Alors, faites de votre maison cet endroit. Ayez des collations à disposition. Ayez un endroit calme pour qu'ils se reposent. Soyez prêt à écouter, sans jugement. Aidez-les à se sentir à leur place, à ne pas avoir à cacher qui ils sont ni d'où ils viennent. Faites-leur savoir qu’ils ont toujours un endroit où aller s’ils se sentent coincés ou ont peur.
La deuxième chose que vous pouvez faire est un peu plus difficile pour la plupart d’entre nous. Apprenez à reconnaître que des besoins non satisfaits sont à l’origine de ce que la plupart d’entre nous considèrent comme un « mauvais » comportement. Plutôt que d’étiqueter les comportements – et souvent les gens comme nous le faisons – nous pouvons apprendre à rechercher les besoins et les désirs non satisfaits. Les comportements expriment si souvent des besoins non satisfaits et des sentiments inexprimés.
En tant qu’équipe de soutien auprès des adolescents ayant de nombreux besoins non satisfaits, nous devons apprendre à discerner les causes profondes de leurs comportements – et ne pas le prendre personnellement lorsque leurs comportements nous visent.
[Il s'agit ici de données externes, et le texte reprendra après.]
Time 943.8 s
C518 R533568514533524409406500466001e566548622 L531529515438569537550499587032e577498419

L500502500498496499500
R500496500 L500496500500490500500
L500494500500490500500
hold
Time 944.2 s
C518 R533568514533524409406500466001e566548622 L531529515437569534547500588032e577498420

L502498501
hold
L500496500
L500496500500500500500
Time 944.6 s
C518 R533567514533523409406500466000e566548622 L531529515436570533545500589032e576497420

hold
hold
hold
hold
Parfois, les choses que disent les étudiants m’ont vraiment blessé. Je dois être capable de l'admettre et de le traiter, sans jamais les rendre responsables de ce que je ressens. Si vous soutenez un adolescent ayant des antécédents d'adversité, il doit savoir que vous continuerez à vous montrer présent et à l'aimer, peu importe ce qu'il fait ou comment il agit.
Bien sûr, pour pouvoir continuer à se présenter, il faut notamment savoir comment s'autoréguler émotionnellement. Cela m'amène à mon troisième point. Un élément important pour devenir un espace sûr pour quiconque – et apprendre à interagir de manière saine avec toute personne ayant des besoins chroniquement non satisfaits – est la connaissance de soi et l’autorégulation émotionnelle.
Alors faites des efforts pour répondre à vos propres besoins. Apprenez à identifier vos déclencheurs et à les désamorcer. Constituez une équipe afin de pouvoir inviter d'autres personnes à vous aider quand ou si vous devez vous éloigner. Établissez des limites et sachez comment les maintenir sans attitude défensive ni agressivité.
Ne vous contentez pas de construire un espace sûr pour les enfants de votre vie. un.
Je ne dis pas que c'est facile. C’est l’un des travaux les plus difficiles que chacun d’entre nous puisse accomplir. Mais c’est aussi le plus essentiel moralement et spirituellement. C’est le travail qui nous rapproche de Dieu et nous rapproche les uns des autres. C'est aussi le travail qui nous rapproche du propre ministère de Jésus.
Après tout, Jésus croyait aux secondes chances. Il croyait aux chances « 70 fois sept ».
Soyez donc la personne qui donne une seconde chance à un adolescent – ou autant de chances que nécessaire. Votre présence pourrait littéralement faire la différence entre la vie et la mort d’un jeune adulte de votre communauté.